Mine are too "arty" and full of themselves. But I never feel bad about it, because Joss Whedon is so much worse. "Serenity" indeed. And he wonders why his movie failed... Dumbass.

ANd Werecat is as bad as Meercat. :)

[identity profile] wednes.livejournal.com 2007-01-19 12:43 am (UTC)(link)
Werecat is too close to like, Thundercat. ;-]

Hahaha, I thought I was the only person who disliked Joss Whedon. Nice.

[identity profile] leemoyer.livejournal.com 2007-01-19 01:57 am (UTC)(link)
I like much of Mr. Whedon's work, but damn.
TO make a movie where the villain ticks off everyone's major flaw before he kills them, and to name that movie "Serenity". Sheesh.... lol.
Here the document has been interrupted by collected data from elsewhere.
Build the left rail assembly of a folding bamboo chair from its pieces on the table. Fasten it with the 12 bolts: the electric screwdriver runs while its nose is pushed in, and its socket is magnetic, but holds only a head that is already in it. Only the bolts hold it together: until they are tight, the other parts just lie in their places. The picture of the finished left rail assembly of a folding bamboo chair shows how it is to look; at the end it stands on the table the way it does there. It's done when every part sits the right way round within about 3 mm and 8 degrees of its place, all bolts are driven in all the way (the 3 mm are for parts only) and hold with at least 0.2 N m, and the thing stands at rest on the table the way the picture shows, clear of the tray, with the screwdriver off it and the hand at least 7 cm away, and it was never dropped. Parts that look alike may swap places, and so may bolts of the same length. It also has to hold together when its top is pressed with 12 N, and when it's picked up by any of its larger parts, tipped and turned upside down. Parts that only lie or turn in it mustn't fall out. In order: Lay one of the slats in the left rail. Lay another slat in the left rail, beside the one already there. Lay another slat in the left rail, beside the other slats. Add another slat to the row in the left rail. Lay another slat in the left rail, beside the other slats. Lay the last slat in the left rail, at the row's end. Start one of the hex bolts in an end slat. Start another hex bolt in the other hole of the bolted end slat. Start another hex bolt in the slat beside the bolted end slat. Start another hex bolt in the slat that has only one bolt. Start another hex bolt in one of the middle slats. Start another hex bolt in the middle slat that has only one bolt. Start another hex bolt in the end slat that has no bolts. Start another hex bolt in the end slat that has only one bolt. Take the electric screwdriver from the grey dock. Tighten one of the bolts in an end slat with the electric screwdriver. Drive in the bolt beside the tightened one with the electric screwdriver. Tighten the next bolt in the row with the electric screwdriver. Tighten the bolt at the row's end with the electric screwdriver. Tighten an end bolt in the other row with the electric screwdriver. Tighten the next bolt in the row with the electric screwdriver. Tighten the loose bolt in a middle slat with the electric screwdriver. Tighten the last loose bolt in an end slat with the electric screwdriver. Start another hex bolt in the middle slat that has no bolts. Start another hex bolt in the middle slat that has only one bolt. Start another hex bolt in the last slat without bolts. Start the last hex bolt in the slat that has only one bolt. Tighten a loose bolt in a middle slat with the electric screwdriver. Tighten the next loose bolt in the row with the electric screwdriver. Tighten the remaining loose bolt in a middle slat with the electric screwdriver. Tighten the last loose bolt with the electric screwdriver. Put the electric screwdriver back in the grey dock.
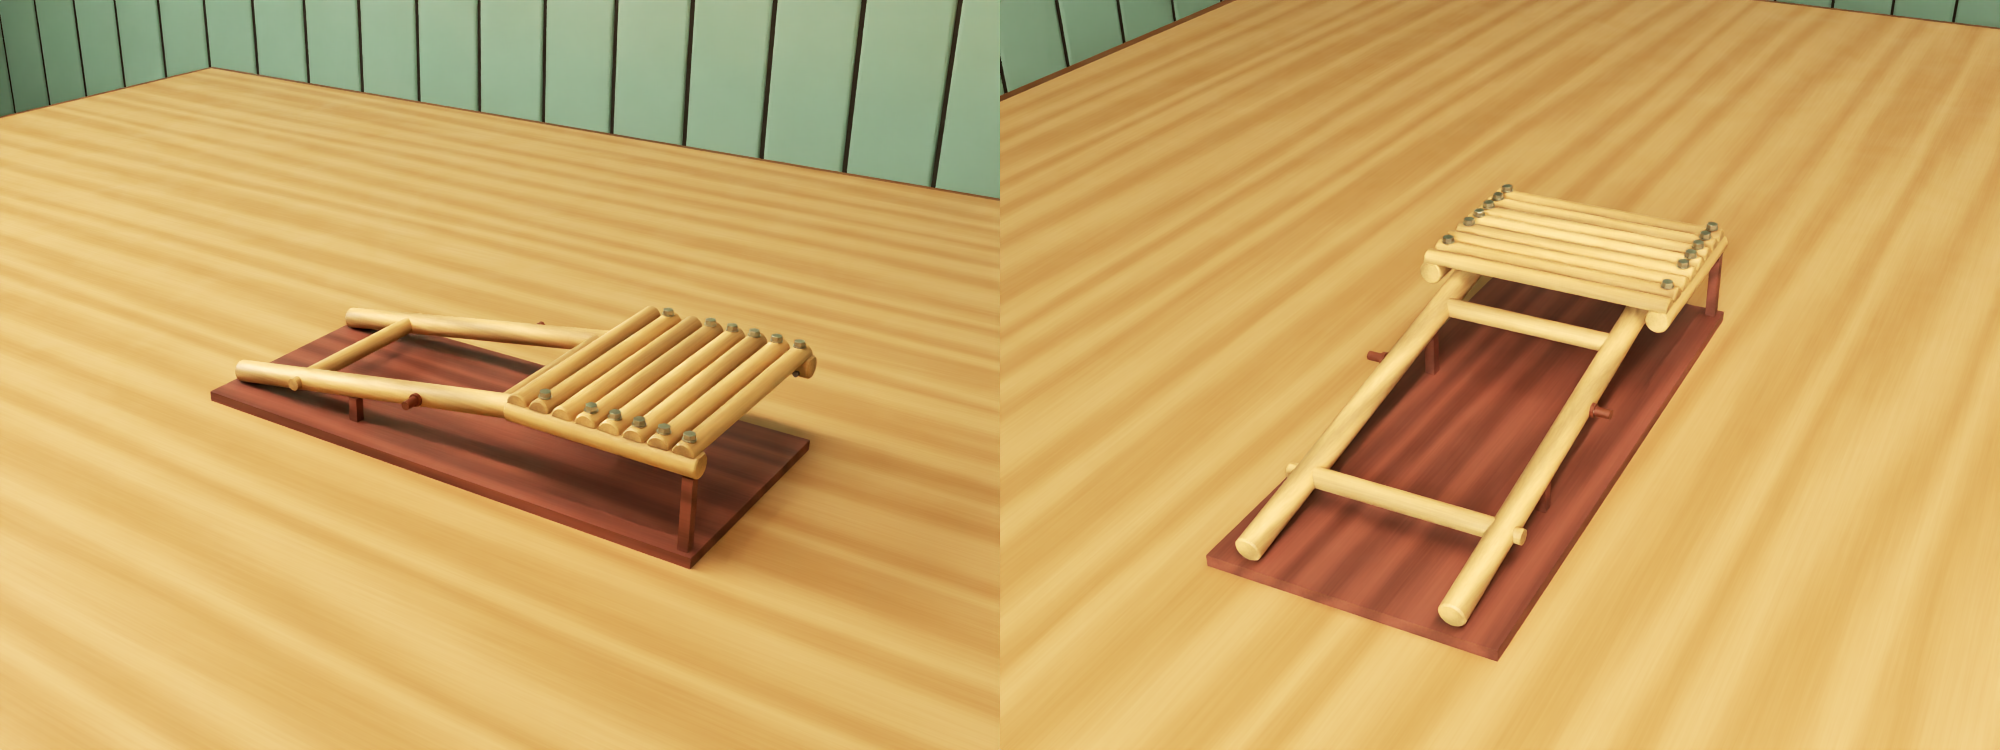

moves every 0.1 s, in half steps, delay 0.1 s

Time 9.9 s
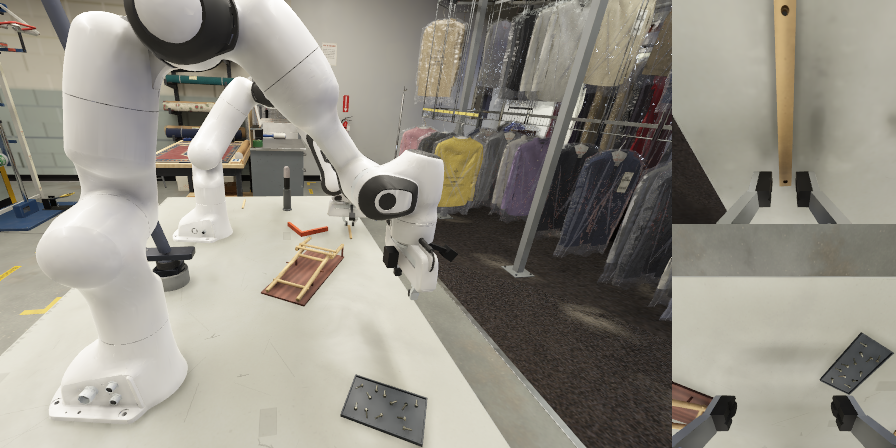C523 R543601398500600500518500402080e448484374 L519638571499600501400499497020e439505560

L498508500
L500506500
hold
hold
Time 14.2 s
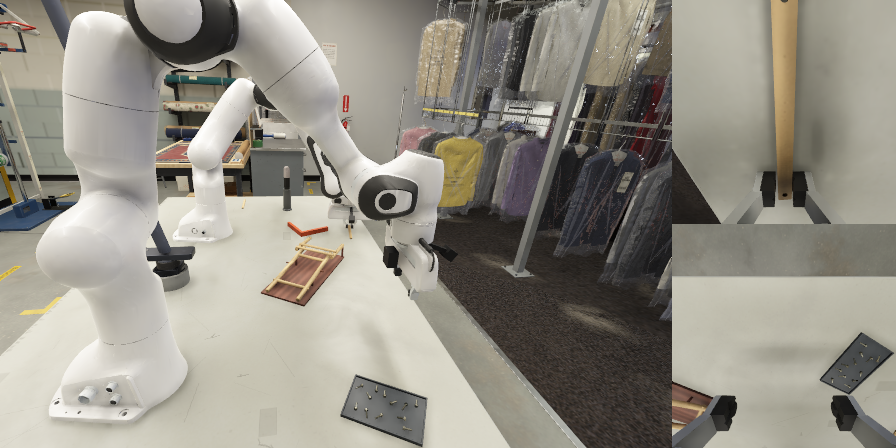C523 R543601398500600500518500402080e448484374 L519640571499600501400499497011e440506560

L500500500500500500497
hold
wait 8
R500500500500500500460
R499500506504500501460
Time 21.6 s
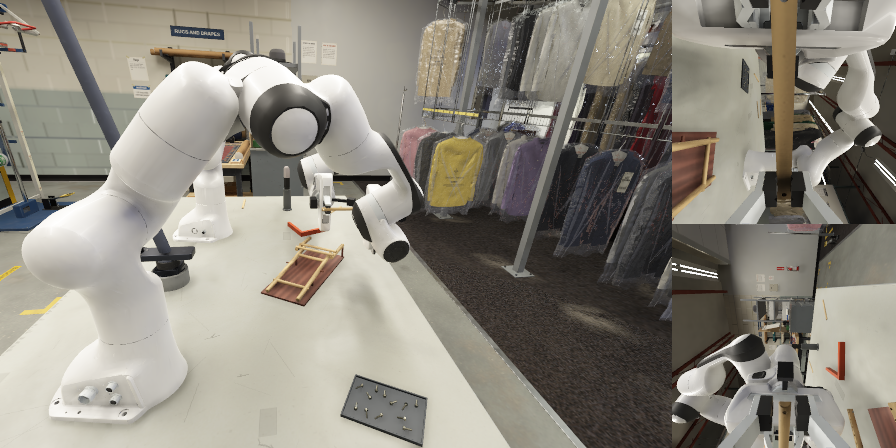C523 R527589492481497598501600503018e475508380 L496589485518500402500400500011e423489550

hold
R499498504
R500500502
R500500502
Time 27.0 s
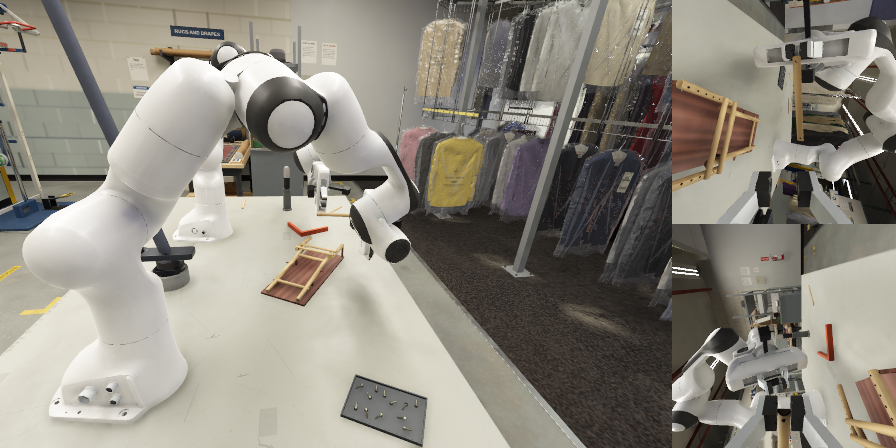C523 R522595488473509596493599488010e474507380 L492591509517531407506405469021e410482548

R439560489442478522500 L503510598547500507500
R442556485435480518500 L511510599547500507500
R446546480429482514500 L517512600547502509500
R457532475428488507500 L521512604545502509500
Thundercats! THis suggests that you are younger - and were more impressionable than I was in the 80's. :)

[identity profile] madush69.livejournal.com 2007-01-21 04:10 am (UTC)(link)
I've yet to see it. Cathy can't remember where she put it. The next place to look is the car/glovebox etc. I wish I had known she borroed it, the night she borrowed it. I would have made sure it was safe. I breally apologize for us taking so long to locate it. It is in our clutter somewhere. Maybe we'll really really scour the joint Sunday, and find it.

[identity profile] wednes.livejournal.com 2007-01-21 07:11 am (UTC)(link)
Okay.

I can't really replace it, otherwise I wouldn't make a big deal of it.

[identity profile] madush69.livejournal.com 2007-01-22 04:22 am (UTC)(link)
I know. That's why it's driving me batty not being able to find it. I've looked at every disc with a white paper sleeve twice. I will find it. You have my word, even if I have to have my 2nd and third born help me find it. Like tehy say in Galaxy Quest, "Never Give up, Never Surrender."